Terahertz (THz) absorption spectra were measured with a THz time domain spectrometer (THz-TDS, range 10–80 cm–1) and a FTIR spectrometer (80–600 cm–1). The THz-TDS is a custom-built spectrometer system that has been previously described,[60] while the FTIR spectrometer is a commercially available spectrometer (Bruker Vertex 80 v) equipped with a helium cooled silicon bolometer detector. For the THz-TDS measurements, a demountable cell consisting of two z-cut quartz windows (4 mm thick) and a Teflon spacer (100 μm thick) was used.
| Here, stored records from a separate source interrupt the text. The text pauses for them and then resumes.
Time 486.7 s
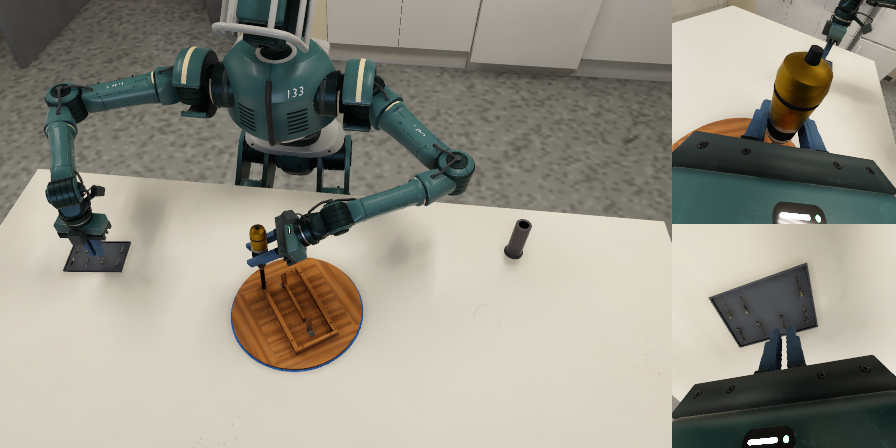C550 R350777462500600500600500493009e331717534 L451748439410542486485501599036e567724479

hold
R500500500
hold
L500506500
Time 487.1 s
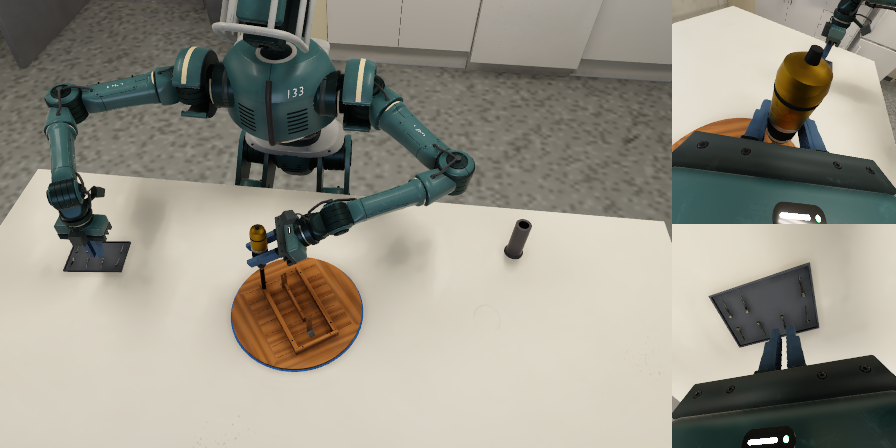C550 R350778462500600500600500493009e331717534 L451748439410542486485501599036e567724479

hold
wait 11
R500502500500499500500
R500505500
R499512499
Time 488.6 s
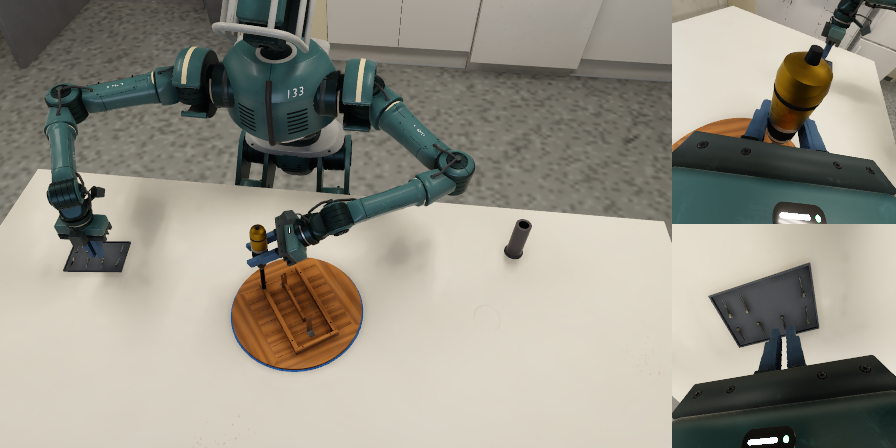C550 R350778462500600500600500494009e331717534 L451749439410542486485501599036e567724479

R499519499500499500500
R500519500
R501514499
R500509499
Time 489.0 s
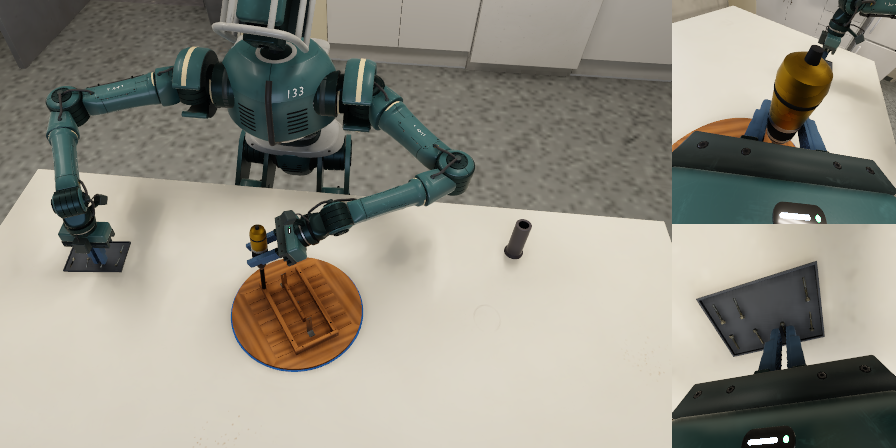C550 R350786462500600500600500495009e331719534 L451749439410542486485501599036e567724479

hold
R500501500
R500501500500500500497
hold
Spectra were measured 10 times with an integration time of 30 s per scan. In the case of the FTIR measurements, a similar demountable cell with diamond windows (0.5 mm thick) and a Kapton spacer (13 μm thick) was used. The spectra are an average of 128 scans with 1 cm–1 resolution. All samples were measured at least two times with each technique to ensure reproducibility. The sample cell temperature was kept constant at 20 °C with an external chiller, and the sample compartment was purged with nitrogen. The absorption coefficient (and refractive index if applicable) of the sample was determined from previously described methods.[60,61] Error of THz-TDS and FTIR measurements are 0.6 and 5 cm–1, respectively.